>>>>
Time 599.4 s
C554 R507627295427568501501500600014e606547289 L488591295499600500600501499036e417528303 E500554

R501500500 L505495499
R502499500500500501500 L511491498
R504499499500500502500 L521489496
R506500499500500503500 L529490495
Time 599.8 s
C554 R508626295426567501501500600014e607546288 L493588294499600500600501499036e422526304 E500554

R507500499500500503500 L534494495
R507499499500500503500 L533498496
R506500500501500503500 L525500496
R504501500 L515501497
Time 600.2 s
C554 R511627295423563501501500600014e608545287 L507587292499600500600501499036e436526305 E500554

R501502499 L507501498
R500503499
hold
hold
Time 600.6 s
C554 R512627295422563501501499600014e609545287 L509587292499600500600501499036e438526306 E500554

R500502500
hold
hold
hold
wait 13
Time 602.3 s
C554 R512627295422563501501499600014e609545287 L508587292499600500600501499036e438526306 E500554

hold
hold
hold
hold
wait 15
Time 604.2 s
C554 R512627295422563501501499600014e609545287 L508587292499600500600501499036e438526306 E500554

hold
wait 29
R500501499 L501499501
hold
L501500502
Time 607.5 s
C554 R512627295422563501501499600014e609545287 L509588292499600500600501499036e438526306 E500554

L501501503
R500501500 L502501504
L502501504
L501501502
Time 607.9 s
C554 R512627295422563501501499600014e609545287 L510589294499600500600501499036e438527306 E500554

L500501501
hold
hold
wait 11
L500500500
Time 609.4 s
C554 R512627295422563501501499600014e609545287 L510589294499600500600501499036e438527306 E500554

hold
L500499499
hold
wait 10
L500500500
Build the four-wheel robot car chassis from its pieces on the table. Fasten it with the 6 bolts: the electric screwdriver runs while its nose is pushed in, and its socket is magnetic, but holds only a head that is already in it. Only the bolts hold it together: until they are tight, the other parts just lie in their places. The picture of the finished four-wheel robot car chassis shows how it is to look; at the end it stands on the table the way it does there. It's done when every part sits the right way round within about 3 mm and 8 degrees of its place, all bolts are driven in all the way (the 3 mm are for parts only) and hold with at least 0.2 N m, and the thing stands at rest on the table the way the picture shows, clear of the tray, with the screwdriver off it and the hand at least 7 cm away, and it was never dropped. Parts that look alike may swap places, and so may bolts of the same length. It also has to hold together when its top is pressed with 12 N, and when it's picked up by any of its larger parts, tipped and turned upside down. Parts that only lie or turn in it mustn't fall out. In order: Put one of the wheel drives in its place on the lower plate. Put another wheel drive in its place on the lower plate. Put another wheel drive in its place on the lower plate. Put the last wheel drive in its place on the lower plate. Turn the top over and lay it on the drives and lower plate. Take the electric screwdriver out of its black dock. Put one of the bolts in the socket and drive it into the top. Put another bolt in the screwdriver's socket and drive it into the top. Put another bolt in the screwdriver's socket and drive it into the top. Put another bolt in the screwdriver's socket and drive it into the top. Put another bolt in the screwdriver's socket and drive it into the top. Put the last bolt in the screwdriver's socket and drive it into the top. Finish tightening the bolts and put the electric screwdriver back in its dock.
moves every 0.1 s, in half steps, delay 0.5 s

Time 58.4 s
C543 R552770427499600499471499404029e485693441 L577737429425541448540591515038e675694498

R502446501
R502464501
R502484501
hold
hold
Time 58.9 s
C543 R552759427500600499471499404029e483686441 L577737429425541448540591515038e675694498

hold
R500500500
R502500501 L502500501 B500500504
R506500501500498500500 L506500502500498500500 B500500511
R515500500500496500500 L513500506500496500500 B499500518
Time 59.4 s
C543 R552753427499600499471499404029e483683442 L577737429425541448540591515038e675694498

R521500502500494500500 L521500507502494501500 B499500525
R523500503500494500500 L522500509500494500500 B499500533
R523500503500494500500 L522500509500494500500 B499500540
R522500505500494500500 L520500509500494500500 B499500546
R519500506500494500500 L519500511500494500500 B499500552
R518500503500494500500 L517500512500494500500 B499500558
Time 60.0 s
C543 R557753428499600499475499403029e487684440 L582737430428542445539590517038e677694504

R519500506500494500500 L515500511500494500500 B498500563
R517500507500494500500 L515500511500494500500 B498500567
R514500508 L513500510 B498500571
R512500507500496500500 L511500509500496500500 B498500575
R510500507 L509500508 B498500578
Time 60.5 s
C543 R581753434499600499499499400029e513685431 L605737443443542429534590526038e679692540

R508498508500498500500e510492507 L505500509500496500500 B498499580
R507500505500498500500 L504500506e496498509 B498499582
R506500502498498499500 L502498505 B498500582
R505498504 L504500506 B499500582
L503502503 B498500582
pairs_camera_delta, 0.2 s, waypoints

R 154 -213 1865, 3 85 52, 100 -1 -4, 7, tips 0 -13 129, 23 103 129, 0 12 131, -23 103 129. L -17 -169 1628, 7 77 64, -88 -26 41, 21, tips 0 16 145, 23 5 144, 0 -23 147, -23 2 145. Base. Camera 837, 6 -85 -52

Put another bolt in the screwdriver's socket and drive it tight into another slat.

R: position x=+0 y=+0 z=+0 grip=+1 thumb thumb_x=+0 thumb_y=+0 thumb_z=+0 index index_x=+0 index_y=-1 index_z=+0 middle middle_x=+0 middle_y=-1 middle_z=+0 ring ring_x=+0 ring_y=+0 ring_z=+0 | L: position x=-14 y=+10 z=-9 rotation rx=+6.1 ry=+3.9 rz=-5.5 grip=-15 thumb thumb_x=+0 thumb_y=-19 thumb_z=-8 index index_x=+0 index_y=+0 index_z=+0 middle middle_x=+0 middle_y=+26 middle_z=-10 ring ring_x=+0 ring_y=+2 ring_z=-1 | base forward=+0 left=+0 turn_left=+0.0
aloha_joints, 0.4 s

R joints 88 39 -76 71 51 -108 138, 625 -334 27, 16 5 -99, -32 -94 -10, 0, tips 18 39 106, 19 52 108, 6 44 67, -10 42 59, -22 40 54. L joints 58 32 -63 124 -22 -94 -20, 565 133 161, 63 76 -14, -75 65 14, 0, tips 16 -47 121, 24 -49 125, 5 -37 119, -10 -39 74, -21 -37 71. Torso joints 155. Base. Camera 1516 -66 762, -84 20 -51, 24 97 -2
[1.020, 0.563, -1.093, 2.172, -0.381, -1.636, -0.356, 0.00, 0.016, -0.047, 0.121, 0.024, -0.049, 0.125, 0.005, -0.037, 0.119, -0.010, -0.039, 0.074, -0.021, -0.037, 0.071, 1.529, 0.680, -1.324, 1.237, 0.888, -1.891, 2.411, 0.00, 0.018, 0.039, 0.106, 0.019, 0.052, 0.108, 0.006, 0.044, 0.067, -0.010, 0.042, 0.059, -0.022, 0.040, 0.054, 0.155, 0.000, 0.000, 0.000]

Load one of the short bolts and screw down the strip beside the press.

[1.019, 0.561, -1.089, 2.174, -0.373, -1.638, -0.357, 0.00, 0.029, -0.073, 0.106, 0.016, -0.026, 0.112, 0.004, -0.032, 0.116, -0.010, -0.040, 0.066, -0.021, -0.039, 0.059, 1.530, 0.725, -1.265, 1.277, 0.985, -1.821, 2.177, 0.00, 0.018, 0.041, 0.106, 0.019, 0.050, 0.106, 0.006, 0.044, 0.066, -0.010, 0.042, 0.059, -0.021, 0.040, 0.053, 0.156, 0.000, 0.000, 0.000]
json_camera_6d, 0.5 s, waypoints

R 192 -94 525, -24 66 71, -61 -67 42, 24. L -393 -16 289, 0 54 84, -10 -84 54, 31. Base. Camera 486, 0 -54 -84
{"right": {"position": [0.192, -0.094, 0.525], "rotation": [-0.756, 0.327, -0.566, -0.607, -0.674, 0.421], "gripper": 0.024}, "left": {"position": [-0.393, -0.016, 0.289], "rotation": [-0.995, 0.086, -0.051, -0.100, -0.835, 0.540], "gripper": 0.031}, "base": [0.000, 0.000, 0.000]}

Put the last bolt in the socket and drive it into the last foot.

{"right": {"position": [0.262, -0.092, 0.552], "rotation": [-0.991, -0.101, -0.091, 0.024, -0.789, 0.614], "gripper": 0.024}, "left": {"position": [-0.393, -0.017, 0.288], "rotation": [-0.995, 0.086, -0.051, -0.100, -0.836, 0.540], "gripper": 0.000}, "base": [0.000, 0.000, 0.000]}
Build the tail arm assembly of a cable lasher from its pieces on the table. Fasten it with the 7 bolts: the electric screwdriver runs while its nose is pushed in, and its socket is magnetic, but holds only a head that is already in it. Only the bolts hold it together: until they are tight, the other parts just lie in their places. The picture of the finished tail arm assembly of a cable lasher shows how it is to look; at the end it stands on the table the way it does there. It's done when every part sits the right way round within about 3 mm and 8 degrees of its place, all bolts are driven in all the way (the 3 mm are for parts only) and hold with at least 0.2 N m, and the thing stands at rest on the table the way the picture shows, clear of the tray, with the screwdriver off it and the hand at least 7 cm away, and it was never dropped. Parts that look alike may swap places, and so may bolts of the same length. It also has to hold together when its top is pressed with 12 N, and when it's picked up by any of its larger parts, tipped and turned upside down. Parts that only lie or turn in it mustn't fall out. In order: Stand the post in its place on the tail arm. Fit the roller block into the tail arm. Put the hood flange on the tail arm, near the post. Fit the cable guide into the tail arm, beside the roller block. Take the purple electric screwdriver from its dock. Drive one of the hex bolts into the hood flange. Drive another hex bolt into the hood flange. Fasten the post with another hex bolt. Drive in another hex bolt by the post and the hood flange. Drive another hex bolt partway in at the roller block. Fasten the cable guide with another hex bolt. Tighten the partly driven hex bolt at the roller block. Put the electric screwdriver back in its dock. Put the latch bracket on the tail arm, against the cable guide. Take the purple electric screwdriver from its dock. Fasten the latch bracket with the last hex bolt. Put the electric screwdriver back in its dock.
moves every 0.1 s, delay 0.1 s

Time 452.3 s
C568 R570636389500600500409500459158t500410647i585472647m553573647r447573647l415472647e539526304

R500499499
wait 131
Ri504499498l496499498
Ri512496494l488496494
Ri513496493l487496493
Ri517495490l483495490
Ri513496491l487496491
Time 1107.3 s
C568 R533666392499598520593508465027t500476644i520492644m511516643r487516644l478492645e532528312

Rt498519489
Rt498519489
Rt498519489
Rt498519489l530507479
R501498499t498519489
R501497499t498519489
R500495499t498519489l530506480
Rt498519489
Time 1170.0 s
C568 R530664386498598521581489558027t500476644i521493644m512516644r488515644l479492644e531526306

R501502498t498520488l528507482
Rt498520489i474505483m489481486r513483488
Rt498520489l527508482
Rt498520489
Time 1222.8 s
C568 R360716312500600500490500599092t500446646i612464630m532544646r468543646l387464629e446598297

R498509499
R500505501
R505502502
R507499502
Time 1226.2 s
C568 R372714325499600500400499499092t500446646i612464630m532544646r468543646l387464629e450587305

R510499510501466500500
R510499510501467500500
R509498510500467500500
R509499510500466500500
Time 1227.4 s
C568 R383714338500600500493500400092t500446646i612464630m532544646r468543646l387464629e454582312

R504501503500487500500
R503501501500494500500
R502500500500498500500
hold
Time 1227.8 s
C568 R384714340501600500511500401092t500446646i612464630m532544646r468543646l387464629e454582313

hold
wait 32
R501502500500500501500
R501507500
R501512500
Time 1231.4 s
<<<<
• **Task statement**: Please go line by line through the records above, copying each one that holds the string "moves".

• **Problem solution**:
moves every 0.1 s, in half steps, delay 0.5 s
moves every 0.1 s, delay 0.1 s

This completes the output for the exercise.